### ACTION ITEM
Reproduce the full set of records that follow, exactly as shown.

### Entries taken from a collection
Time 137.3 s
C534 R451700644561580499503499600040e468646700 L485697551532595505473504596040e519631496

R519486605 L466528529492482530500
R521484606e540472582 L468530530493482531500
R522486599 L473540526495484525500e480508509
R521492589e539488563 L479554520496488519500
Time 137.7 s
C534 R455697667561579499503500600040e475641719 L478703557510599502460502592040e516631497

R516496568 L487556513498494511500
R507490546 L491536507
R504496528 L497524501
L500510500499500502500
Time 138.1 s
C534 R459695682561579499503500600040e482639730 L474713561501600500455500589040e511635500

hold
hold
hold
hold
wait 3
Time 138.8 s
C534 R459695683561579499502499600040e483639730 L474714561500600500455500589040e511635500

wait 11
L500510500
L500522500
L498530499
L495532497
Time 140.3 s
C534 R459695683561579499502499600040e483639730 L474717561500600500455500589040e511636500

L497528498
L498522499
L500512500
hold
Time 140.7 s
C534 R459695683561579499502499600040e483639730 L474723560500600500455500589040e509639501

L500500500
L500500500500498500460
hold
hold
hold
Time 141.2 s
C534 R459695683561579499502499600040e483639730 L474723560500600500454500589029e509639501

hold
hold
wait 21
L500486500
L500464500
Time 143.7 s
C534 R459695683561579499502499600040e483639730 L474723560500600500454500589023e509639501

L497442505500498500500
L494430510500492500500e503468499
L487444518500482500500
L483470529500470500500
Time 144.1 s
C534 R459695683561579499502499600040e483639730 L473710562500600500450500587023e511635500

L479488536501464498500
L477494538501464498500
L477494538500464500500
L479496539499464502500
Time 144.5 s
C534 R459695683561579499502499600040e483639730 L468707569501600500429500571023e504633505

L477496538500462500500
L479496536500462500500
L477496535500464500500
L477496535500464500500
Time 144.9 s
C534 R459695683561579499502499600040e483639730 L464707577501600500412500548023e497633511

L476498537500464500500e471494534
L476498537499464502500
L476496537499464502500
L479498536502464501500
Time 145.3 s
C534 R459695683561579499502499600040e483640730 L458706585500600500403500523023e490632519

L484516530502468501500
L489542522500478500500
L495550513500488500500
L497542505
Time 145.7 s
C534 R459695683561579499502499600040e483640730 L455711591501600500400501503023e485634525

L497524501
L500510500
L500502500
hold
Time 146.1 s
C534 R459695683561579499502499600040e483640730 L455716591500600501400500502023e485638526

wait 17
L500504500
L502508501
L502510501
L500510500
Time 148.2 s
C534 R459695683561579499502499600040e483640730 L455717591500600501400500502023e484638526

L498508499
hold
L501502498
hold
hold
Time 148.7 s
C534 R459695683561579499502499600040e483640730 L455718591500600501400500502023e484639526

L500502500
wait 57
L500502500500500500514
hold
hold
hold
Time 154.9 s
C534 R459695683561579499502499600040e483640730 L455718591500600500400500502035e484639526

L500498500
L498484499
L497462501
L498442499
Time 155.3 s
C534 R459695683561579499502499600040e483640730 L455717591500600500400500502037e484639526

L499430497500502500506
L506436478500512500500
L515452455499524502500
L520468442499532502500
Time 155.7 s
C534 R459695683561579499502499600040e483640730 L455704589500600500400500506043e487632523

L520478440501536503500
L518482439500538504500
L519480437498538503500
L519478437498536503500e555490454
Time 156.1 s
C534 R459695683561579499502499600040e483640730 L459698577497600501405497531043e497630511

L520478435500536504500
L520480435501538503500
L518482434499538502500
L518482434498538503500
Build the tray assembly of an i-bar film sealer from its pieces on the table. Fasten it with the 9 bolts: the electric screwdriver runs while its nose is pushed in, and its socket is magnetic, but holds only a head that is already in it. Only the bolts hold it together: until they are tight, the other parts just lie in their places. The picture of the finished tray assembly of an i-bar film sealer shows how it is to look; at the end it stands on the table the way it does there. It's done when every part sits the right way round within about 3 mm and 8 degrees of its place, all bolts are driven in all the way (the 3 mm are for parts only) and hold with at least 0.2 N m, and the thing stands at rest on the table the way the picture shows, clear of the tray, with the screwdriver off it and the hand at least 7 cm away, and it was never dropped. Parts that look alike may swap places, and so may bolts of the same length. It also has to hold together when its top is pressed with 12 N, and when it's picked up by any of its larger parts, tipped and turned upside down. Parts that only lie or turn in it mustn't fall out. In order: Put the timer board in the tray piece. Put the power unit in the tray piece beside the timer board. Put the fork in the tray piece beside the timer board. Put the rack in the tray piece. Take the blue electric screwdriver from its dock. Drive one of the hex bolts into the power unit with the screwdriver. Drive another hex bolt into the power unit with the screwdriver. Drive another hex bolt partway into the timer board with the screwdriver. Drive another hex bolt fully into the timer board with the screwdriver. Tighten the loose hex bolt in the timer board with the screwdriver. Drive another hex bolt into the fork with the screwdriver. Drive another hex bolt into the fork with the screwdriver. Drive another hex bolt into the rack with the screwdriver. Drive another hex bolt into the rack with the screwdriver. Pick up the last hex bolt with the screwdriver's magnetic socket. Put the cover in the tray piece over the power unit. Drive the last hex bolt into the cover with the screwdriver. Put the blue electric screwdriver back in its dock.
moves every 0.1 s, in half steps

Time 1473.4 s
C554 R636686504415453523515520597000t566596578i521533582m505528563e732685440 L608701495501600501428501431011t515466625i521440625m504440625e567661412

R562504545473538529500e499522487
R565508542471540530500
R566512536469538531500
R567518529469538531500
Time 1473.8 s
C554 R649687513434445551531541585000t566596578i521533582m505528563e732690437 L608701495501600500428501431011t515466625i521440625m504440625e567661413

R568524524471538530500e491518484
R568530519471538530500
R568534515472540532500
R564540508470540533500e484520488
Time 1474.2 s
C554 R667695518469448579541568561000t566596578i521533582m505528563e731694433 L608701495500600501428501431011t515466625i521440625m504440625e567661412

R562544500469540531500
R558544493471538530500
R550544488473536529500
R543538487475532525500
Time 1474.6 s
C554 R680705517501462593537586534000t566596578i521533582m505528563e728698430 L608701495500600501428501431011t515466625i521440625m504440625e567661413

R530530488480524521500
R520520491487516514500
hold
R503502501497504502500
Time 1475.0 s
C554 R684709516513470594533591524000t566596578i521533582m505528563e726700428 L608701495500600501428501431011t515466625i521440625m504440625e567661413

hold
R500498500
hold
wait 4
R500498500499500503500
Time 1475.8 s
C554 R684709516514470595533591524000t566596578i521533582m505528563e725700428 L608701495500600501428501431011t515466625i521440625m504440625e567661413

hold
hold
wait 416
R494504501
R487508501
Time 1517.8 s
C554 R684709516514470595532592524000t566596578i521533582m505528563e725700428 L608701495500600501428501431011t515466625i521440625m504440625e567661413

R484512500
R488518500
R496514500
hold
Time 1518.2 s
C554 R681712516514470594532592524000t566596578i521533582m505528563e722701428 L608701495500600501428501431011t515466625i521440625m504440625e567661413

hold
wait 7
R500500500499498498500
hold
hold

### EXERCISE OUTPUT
Time 137.3 s
C534 R451700644561580499503499600040e468646700 L485697551532595505473504596040e519631496

R519486605 L466528529492482530500
R521484606e540472582 L468530530493482531500
R522486599 L473540526495484525500e480508509
R521492589e539488563 L479554520496488519500
Time 137.7 s
C534 R455697667561579499503500600040e475641719 L478703557510599502460502592040e516631497

R516496568 L487556513498494511500
R507490546 L491536507
R504496528 L497524501
L500510500499500502500
Time 138.1 s
C534 R459695682561579499503500600040e482639730 L474713561501600500455500589040e511635500

hold
hold
hold
hold
wait 3
Time 138.8 s
C534 R459695683561579499502499600040e483639730 L474714561500600500455500589040e511635500

wait 11
L500510500
L500522500
L498530499
L495532497
Time 140.3 s
C534 R459695683561579499502499600040e483639730 L474717561500600500455500589040e511636500

L497528498
L498522499
L500512500
hold
Time 140.7 s
C534 R459695683561579499502499600040e483639730 L474723560500600500455500589040e509639501

L500500500
L500500500500498500460
hold
hold
hold
Time 141.2 s
C534 R459695683561579499502499600040e483639730 L474723560500600500454500589029e509639501

hold
hold
wait 21
L500486500
L500464500
Time 143.7 s
C534 R459695683561579499502499600040e483639730 L474723560500600500454500589023e509639501

L497442505500498500500
L494430510500492500500e503468499
L487444518500482500500
L483470529500470500500
Time 144.1 s
C534 R459695683561579499502499600040e483639730 L473710562500600500450500587023e511635500

L479488536501464498500
L477494538501464498500
L477494538500464500500
L479496539499464502500
Time 144.5 s
C534 R459695683561579499502499600040e483639730 L468707569501600500429500571023e504633505

L477496538500462500500
L479496536500462500500
L477496535500464500500
L477496535500464500500
Time 144.9 s
C534 R459695683561579499502499600040e483639730 L464707577501600500412500548023e497633511

L476498537500464500500e471494534
L476498537499464502500
L476496537499464502500
L479498536502464501500
Time 145.3 s
C534 R459695683561579499502499600040e483640730 L458706585500600500403500523023e490632519

L484516530502468501500
L489542522500478500500
L495550513500488500500
L497542505
Time 145.7 s
C534 R459695683561579499502499600040e483640730 L455711591501600500400501503023e485634525

L497524501
L500510500
L500502500
hold
Time 146.1 s
C534 R459695683561579499502499600040e483640730 L455716591500600501400500502023e485638526

wait 17
L500504500
L502508501
L502510501
L500510500
Time 148.2 s
C534 R459695683561579499502499600040e483640730 L455717591500600501400500502023e484638526

L498508499
hold
L501502498
hold
hold
Time 148.7 s
C534 R459695683561579499502499600040e483640730 L455718591500600501400500502023e484639526

L500502500
wait 57
L500502500500500500514
hold
hold
hold
Time 154.9 s
C534 R459695683561579499502499600040e483640730 L455718591500600500400500502035e484639526

L500498500
L498484499
L497462501
L498442499
Time 155.3 s
C534 R459695683561579499502499600040e483640730 L455717591500600500400500502037e484639526

L499430497500502500506
L506436478500512500500
L515452455499524502500
L520468442499532502500
Time 155.7 s
C534 R459695683561579499502499600040e483640730 L455704589500600500400500506043e487632523

L520478440501536503500
L518482439500538504500
L519480437498538503500
L519478437498536503500e555490454
Time 156.1 s
C534 R459695683561579499502499600040e483640730 L459698577497600501405497531043e497630511

L520478435500536504500
L520480435501538503500
L518482434499538502500
L518482434498538503500
Build the tray assembly of an i-bar film sealer from its pieces on the table. Fasten it with the 9 bolts: the electric screwdriver runs while its nose is pushed in, and its socket is magnetic, but holds only a head that is already in it. Only the bolts hold it together: until they are tight, the other parts just lie in their places. The picture of the finished tray assembly of an i-bar film sealer shows how it is to look; at the end it stands on the table the way it does there. It's done when every part sits the right way round within about 3 mm and 8 degrees of its place, all bolts are driven in all the way (the 3 mm are for parts only) and hold with at least 0.2 N m, and the thing stands at rest on the table the way the picture shows, clear of the tray, with the screwdriver off it and the hand at least 7 cm away, and it was never dropped. Parts that look alike may swap places, and so may bolts of the same length. It also has to hold together when its top is pressed with 12 N, and when it's picked up by any of its larger parts, tipped and turned upside down. Parts that only lie or turn in it mustn't fall out. In order: Put the timer board in the tray piece. Put the power unit in the tray piece beside the timer board. Put the fork in the tray piece beside the timer board. Put the rack in the tray piece. Take the blue electric screwdriver from its dock. Drive one of the hex bolts into the power unit with the screwdriver. Drive another hex bolt into the power unit with the screwdriver. Drive another hex bolt partway into the timer board with the screwdriver. Drive another hex bolt fully into the timer board with the screwdriver. Tighten the loose hex bolt in the timer board with the screwdriver. Drive another hex bolt into the fork with the screwdriver. Drive another hex bolt into the fork with the screwdriver. Drive another hex bolt into the rack with the screwdriver. Drive another hex bolt into the rack with the screwdriver. Pick up the last hex bolt with the screwdriver's magnetic socket. Put the cover in the tray piece over the power unit. Drive the last hex bolt into the cover with the screwdriver. Put the blue electric screwdriver back in its dock.
moves every 0.1 s, in half steps

Time 1473.4 s
C554 R636686504415453523515520597000t566596578i521533582m505528563e732685440 L608701495501600501428501431011t515466625i521440625m504440625e567661412

R562504545473538529500e499522487
R565508542471540530500
R566512536469538531500
R567518529469538531500
Time 1473.8 s
C554 R649687513434445551531541585000t566596578i521533582m505528563e732690437 L608701495501600500428501431011t515466625i521440625m504440625e567661413

R568524524471538530500e491518484
R568530519471538530500
R568534515472540532500
R564540508470540533500e484520488
Time 1474.2 s
C554 R667695518469448579541568561000t566596578i521533582m505528563e731694433 L608701495500600501428501431011t515466625i521440625m504440625e567661412

R562544500469540531500
R558544493471538530500
R550544488473536529500
R543538487475532525500
Time 1474.6 s
C554 R680705517501462593537586534000t566596578i521533582m505528563e728698430 L608701495500600501428501431011t515466625i521440625m504440625e567661413

R530530488480524521500
R520520491487516514500
hold
R503502501497504502500
Time 1475.0 s
C554 R684709516513470594533591524000t566596578i521533582m505528563e726700428 L608701495500600501428501431011t515466625i521440625m504440625e567661413

hold
R500498500
hold
wait 4
R500498500499500503500
Time 1475.8 s
C554 R684709516514470595533591524000t566596578i521533582m505528563e725700428 L608701495500600501428501431011t515466625i521440625m504440625e567661413

hold
hold
wait 416
R494504501
R487508501
Time 1517.8 s
C554 R684709516514470595532592524000t566596578i521533582m505528563e725700428 L608701495500600501428501431011t515466625i521440625m504440625e567661413

R484512500
R488518500
R496514500
hold
Time 1518.2 s
C554 R681712516514470594532592524000t566596578i521533582m505528563e722701428 L608701495500600501428501431011t515466625i521440625m504440625e567661413

hold
wait 7
R500500500499498498500
hold
hold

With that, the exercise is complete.